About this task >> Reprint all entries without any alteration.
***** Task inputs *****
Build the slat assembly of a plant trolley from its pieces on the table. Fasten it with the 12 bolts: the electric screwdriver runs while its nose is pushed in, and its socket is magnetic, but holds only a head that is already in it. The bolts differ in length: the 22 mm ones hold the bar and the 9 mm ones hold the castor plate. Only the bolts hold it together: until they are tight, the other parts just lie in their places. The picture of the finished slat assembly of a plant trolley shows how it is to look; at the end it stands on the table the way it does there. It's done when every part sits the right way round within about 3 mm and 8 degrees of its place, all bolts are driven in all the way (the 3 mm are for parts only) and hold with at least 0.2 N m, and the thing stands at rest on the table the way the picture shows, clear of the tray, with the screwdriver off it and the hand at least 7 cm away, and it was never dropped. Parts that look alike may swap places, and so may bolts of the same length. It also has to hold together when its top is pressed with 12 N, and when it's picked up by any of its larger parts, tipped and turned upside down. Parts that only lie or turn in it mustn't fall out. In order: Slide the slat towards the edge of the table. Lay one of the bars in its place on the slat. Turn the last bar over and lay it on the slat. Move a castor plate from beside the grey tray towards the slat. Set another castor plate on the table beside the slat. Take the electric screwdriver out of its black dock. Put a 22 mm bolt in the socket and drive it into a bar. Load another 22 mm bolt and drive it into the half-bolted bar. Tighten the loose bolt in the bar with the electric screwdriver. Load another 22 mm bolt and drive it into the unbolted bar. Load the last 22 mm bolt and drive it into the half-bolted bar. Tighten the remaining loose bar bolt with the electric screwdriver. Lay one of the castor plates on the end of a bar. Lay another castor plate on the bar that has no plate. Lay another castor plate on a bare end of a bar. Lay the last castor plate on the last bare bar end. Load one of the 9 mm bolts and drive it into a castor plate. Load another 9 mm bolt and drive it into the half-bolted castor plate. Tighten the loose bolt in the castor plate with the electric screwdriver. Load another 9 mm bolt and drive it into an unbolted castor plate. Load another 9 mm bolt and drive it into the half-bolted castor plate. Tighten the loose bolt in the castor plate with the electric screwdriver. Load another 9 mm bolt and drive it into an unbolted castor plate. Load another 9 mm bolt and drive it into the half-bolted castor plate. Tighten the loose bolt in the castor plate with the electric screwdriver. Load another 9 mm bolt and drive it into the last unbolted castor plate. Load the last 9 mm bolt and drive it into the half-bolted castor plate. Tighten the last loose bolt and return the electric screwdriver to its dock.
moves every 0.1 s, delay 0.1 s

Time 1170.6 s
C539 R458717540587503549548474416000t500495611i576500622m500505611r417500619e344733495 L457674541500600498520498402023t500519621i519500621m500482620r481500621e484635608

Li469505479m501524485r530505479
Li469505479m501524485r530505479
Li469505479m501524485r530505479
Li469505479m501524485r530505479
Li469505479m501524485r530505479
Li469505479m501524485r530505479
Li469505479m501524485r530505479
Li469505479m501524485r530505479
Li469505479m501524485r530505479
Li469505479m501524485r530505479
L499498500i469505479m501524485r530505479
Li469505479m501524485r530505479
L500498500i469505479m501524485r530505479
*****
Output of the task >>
Build the slat assembly of a plant trolley from its pieces on the table. Fasten it with the 12 bolts: the electric screwdriver runs while its nose is pushed in, and its socket is magnetic, but holds only a head that is already in it. The bolts differ in length: the 22 mm ones hold the bar and the 9 mm ones hold the castor plate. Only the bolts hold it together: until they are tight, the other parts just lie in their places. The picture of the finished slat assembly of a plant trolley shows how it is to look; at the end it stands on the table the way it does there. It's done when every part sits the right way round within about 3 mm and 8 degrees of its place, all bolts are driven in all the way (the 3 mm are for parts only) and hold with at least 0.2 N m, and the thing stands at rest on the table the way the picture shows, clear of the tray, with the screwdriver off it and the hand at least 7 cm away, and it was never dropped. Parts that look alike may swap places, and so may bolts of the same length. It also has to hold together when its top is pressed with 12 N, and when it's picked up by any of its larger parts, tipped and turned upside down. Parts that only lie or turn in it mustn't fall out. In order: Slide the slat towards the edge of the table. Lay one of the bars in its place on the slat. Turn the last bar over and lay it on the slat. Move a castor plate from beside the grey tray towards the slat. Set another castor plate on the table beside the slat. Take the electric screwdriver out of its black dock. Put a 22 mm bolt in the socket and drive it into a bar. Load another 22 mm bolt and drive it into the half-bolted bar. Tighten the loose bolt in the bar with the electric screwdriver. Load another 22 mm bolt and drive it into the unbolted bar. Load the last 22 mm bolt and drive it into the half-bolted bar. Tighten the remaining loose bar bolt with the electric screwdriver. Lay one of the castor plates on the end of a bar. Lay another castor plate on the bar that has no plate. Lay another castor plate on a bare end of a bar. Lay the last castor plate on the last bare bar end. Load one of the 9 mm bolts and drive it into a castor plate. Load another 9 mm bolt and drive it into the half-bolted castor plate. Tighten the loose bolt in the castor plate with the electric screwdriver. Load another 9 mm bolt and drive it into an unbolted castor plate. Load another 9 mm bolt and drive it into the half-bolted castor plate. Tighten the loose bolt in the castor plate with the electric screwdriver. Load another 9 mm bolt and drive it into an unbolted castor plate. Load another 9 mm bolt and drive it into the half-bolted castor plate. Tighten the loose bolt in the castor plate with the electric screwdriver. Load another 9 mm bolt and drive it into the last unbolted castor plate. Load the last 9 mm bolt and drive it into the half-bolted castor plate. Tighten the last loose bolt and return the electric screwdriver to its dock.
moves every 0.1 s, delay 0.1 s

Time 1170.6 s
C539 R458717540587503549548474416000t500495611i576500622m500505611r417500619e344733495 L457674541500600498520498402023t500519621i519500621m500482620r481500621e484635608

Li469505479m501524485r530505479
Li469505479m501524485r530505479
Li469505479m501524485r530505479
Li469505479m501524485r530505479
Li469505479m501524485r530505479
Li469505479m501524485r530505479
Li469505479m501524485r530505479
Li469505479m501524485r530505479
Li469505479m501524485r530505479
Li469505479m501524485r530505479
L499498500i469505479m501524485r530505479
Li469505479m501524485r530505479
L500498500i469505479m501524485r530505479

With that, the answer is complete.